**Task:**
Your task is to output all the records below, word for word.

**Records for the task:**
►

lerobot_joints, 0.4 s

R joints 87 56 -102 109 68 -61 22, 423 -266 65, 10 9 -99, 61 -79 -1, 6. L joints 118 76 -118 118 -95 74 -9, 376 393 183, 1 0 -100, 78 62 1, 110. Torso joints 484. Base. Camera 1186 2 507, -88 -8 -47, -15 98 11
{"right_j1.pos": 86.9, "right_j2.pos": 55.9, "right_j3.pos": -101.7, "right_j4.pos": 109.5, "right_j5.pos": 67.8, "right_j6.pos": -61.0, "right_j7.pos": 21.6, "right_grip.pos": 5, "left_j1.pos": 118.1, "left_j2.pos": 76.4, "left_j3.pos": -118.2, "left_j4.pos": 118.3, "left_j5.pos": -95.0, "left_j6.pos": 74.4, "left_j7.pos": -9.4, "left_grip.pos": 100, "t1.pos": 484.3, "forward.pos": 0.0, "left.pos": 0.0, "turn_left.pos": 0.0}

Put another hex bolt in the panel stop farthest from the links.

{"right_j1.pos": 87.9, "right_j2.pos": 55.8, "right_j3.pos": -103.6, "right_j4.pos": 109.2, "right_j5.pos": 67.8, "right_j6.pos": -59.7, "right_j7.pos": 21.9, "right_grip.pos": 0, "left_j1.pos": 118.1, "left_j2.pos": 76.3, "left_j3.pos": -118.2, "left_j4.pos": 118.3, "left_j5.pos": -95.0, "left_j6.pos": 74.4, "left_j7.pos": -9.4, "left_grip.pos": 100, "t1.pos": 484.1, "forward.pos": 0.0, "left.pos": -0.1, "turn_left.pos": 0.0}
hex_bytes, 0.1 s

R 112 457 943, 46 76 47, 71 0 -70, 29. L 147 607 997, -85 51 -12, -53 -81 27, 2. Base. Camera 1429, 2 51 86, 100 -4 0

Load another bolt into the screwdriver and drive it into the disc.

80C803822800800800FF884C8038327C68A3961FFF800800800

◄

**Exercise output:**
lerobot_joints, 0.4 s

R joints 87 56 -102 109 68 -61 22, 423 -266 65, 10 9 -99, 61 -79 -1, 6. L joints 118 76 -118 118 -95 74 -9, 376 393 183, 1 0 -100, 78 62 1, 110. Torso joints 484. Base. Camera 1186 2 507, -88 -8 -47, -15 98 11
{"right_j1.pos": 86.9, "right_j2.pos": 55.9, "right_j3.pos": -101.7, "right_j4.pos": 109.5, "right_j5.pos": 67.8, "right_j6.pos": -61.0, "right_j7.pos": 21.6, "right_grip.pos": 5, "left_j1.pos": 118.1, "left_j2.pos": 76.4, "left_j3.pos": -118.2, "left_j4.pos": 118.3, "left_j5.pos": -95.0, "left_j6.pos": 74.4, "left_j7.pos": -9.4, "left_grip.pos": 100, "t1.pos": 484.3, "forward.pos": 0.0, "left.pos": 0.0, "turn_left.pos": 0.0}

Put another hex bolt in the panel stop farthest from the links.

{"right_j1.pos": 87.9, "right_j2.pos": 55.8, "right_j3.pos": -103.6, "right_j4.pos": 109.2, "right_j5.pos": 67.8, "right_j6.pos": -59.7, "right_j7.pos": 21.9, "right_grip.pos": 0, "left_j1.pos": 118.1, "left_j2.pos": 76.3, "left_j3.pos": -118.2, "left_j4.pos": 118.3, "left_j5.pos": -95.0, "left_j6.pos": 74.4, "left_j7.pos": -9.4, "left_grip.pos": 100, "t1.pos": 484.1, "forward.pos": 0.0, "left.pos": -0.1, "turn_left.pos": 0.0}
hex_bytes, 0.1 s

R 112 457 943, 46 76 47, 71 0 -70, 29. L 147 607 997, -85 51 -12, -53 -81 27, 2. Base. Camera 1429, 2 51 86, 100 -4 0

Load another bolt into the screwdriver and drive it into the disc.

80C803822800800800FF884C8038327C68A3961FFF800800800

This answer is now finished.